When the words, "Travis Hamonic" and "Trade" first floated across social media on Wednesday, the first thought most of us had was that the conversation between Hamonic and Islanders GM Garth Snow went something like this:
But Travis Hamonic is different. He's always been different. From the moment he came up as an injury replacement five years ago, to right now as one of the Islanders' top four defenseman, Hamonic has always stood out because of his play and his often front-and-center emotions.
In contrast to what we thought was happening behind the scenes, here's the actual Hamonic talking about his request for a trade to a team closer to his home in Winnipeg:
As he speaks, Hamonic seems overwhelmed by the attention. He heaps high praise on the GM that drafted him, the players that play alongside him, the coach that's taught him, the owner that pays him and the building he, for now, calls home.
Trade requests are nothing new to the Islanders. If you've followed them long enough, you've seen players of all stripes say, "er, thanks but no thanks" and push to play someplace else. Episodes like those are among the reasons we as fans normally expect the worst of this team.
Usually, when a player wants off the Islanders, he doesn't sound like this. Most of the time, they don't say anything until they get to their new team. Then they burp out the usual boilerplate about thanking the organization and looking forward to a fresh start.
But Travis Hamonic is different. As if knowing what everyone was already thinking, Hamonic threw a bucket of cold water on the reasons we assumed were behind the request. Hamonic is many things, but he's never come off as guy prone to blowing sunshine up people's asses. If this is how he toes the company line, Hamonic should add "actor" to his long list of admirable character traits.
No trade is imminent, and there's no guarantee that Snow can even acquire the "equal-level replacement" he's seeking. Finding another blueliner that logs around 20 minutes a night, moves the puck in the right direction corsi-wise, kills penalties, can lead the occasional offensive rush and - yes - hits and isn't shy physically, could be possible but it's not going to be easy.
One of the ironic things about Hamonic's out-of-the-blue request is that he's been playing great hockey this season. Certainly not like a guy whose mind is a thousand miles away.
But Travis Hamonic is different.
What about equal value financially? The seven year, $27 million deal Hamonic signed with the Islanders in 2013 was a show of confidence and loyalty from both parties. Hamonic was drafted by the Islanders and wanted to be an Islander for a long time. Guys who provide what he does often cost much, much more.
But Travis Hamonic is different. However things have changed for him on a personal level, he committed to the Islanders in a way outside observers still don't expect.

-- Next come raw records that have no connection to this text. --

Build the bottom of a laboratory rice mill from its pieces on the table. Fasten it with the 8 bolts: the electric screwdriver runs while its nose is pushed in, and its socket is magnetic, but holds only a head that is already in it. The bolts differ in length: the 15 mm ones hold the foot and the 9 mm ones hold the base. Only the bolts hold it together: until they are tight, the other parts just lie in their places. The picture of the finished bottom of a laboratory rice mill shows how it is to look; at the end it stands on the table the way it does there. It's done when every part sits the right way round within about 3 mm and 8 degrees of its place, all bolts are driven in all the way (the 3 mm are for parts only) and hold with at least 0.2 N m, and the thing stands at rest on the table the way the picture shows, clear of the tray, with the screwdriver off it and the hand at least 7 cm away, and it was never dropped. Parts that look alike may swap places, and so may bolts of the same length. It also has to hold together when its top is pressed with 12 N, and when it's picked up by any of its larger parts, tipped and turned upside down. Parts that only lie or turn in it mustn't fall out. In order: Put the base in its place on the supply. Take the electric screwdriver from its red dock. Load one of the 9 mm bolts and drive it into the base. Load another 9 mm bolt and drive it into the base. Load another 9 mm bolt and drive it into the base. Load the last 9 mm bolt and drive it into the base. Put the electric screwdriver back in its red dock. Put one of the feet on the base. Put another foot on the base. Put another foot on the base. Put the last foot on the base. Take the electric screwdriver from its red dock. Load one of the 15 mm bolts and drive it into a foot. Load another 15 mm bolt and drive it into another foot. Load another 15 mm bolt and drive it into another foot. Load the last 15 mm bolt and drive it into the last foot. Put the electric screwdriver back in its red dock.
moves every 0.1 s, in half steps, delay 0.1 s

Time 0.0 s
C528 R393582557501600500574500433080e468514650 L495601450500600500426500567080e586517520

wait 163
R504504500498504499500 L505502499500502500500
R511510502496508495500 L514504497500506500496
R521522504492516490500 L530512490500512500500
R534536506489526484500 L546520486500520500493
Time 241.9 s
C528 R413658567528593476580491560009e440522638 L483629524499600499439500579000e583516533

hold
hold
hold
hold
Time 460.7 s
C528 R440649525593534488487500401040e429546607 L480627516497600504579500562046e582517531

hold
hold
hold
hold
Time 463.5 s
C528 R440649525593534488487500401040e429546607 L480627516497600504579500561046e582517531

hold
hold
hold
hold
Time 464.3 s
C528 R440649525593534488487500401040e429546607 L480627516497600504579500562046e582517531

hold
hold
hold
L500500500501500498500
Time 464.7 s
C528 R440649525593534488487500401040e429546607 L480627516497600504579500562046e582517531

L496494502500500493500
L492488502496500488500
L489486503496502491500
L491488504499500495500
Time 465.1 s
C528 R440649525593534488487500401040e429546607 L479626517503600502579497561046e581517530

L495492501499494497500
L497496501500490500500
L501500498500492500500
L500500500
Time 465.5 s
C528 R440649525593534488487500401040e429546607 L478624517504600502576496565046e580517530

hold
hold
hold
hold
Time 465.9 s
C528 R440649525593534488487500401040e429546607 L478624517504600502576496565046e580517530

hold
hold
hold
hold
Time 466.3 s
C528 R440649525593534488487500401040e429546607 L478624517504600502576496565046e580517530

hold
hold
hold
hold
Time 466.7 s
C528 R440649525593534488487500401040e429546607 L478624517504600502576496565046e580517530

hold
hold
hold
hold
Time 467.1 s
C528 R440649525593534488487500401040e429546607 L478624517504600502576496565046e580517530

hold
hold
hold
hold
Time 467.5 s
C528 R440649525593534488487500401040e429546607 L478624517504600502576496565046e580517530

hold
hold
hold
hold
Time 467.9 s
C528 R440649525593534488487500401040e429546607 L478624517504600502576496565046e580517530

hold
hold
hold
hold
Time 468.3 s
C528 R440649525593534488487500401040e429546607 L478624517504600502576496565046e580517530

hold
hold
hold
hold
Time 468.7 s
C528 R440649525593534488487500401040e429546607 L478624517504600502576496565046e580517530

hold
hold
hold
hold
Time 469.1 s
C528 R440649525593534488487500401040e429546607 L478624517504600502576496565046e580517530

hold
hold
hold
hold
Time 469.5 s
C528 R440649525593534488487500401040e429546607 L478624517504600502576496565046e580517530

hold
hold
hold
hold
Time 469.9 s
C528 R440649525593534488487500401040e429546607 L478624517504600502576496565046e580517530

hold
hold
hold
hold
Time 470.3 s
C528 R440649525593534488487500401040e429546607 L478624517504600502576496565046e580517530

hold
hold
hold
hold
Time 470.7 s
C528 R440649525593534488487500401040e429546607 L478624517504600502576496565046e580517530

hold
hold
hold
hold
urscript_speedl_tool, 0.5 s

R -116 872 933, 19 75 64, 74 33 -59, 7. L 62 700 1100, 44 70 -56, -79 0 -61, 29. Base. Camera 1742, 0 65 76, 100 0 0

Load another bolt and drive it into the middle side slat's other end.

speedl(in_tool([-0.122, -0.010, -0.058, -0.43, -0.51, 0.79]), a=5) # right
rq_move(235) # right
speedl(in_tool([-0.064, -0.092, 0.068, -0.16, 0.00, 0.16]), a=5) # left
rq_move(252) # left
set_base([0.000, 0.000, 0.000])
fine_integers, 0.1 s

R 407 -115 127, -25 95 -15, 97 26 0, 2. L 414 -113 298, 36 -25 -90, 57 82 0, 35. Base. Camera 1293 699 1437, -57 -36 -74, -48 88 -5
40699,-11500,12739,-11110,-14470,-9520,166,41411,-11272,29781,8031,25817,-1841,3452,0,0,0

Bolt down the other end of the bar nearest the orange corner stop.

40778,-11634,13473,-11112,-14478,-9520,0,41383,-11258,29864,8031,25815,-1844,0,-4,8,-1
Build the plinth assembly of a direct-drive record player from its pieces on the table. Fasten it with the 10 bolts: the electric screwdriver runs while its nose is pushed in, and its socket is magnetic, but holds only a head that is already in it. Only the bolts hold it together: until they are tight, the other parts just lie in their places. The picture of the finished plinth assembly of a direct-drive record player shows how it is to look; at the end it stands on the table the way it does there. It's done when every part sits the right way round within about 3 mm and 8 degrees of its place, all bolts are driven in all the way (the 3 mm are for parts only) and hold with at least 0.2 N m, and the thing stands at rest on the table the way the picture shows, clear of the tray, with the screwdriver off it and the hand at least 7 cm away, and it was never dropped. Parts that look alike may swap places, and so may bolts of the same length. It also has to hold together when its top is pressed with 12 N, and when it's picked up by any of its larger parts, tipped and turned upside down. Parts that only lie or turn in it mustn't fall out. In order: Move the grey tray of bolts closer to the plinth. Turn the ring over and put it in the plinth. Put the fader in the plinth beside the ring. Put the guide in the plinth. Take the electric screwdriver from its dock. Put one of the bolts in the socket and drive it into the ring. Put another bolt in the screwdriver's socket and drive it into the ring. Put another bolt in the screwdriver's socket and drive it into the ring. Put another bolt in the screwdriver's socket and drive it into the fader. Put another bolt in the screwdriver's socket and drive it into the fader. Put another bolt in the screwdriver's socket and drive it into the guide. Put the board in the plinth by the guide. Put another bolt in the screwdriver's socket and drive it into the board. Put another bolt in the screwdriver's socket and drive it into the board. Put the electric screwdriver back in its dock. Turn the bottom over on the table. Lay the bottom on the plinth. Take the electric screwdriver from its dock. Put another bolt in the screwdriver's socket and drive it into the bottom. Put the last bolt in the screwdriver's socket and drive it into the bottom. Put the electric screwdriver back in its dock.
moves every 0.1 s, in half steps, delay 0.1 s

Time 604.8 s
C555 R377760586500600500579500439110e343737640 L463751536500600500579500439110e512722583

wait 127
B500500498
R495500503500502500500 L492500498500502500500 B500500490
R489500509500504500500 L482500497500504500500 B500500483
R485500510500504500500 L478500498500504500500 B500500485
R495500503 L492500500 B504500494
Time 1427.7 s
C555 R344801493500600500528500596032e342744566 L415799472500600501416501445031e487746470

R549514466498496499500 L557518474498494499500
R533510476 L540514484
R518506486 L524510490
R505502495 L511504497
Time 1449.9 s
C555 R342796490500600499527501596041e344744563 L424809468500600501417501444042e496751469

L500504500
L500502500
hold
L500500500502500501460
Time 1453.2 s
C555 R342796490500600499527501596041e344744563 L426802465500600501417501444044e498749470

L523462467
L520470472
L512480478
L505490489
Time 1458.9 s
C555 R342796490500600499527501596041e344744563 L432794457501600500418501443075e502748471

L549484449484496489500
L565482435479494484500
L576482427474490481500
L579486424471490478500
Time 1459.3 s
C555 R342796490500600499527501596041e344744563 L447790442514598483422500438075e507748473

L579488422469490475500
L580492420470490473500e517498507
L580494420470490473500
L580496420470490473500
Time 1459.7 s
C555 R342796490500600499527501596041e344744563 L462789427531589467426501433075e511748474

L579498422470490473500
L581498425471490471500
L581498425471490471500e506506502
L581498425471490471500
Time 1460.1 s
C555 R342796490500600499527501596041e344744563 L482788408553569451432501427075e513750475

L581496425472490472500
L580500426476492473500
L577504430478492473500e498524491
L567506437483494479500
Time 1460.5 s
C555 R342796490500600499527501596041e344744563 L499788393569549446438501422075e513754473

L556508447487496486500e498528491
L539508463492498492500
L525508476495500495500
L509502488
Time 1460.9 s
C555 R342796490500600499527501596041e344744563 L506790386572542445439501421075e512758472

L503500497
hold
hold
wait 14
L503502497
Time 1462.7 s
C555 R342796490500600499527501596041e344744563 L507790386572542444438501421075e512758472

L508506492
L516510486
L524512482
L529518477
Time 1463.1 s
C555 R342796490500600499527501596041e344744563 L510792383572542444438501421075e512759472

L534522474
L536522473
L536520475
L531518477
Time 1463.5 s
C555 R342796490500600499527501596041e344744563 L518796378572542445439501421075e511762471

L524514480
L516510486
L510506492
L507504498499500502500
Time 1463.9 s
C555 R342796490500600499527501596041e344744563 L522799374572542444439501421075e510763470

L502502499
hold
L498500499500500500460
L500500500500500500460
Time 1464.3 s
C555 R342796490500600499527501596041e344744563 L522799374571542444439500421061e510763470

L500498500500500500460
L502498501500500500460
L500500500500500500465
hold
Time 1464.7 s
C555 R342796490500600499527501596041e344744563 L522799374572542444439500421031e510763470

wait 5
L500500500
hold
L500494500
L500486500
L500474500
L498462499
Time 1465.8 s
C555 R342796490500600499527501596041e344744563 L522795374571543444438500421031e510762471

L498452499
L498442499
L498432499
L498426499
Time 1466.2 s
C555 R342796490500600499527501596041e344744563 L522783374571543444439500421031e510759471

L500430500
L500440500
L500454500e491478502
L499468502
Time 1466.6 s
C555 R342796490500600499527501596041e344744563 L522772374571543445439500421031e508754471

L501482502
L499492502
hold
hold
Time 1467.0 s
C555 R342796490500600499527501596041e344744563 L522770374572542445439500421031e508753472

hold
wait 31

Islanders don't get talked about on ESPN. They just don't. The last time I can specifically remember the Islanders getting mentioned on The Worldwide Leader was Steve Levy talking about the Zigmund Palffy-Bryan Smolinski-Derek King line being a productive one for coach Mike Milbury. You do the math to figure out what season that was.
But Travis Hamonic is different. His tragic story of losing his father to a heart attack as a young boy, then dedicating his career to his dad's memory and his time to connecting with kids who have also lost parents, showed that he was much, much more than just a very good hockey player.
Even now, with most of the facts of the situation out in the open, plenty of fans are ready to say good riddance to another one who doesn't want to be part of the solution.
But this is different. This is Travis Hamonic.
Maybe Snow can find someone who fits all of those bills. But it will be a new player, who will need time to gel with his new teammates and settle into life as an Islander as opposed to a... whatever.
Whoever he is, he won't be Travis Hamonic. He'll be different.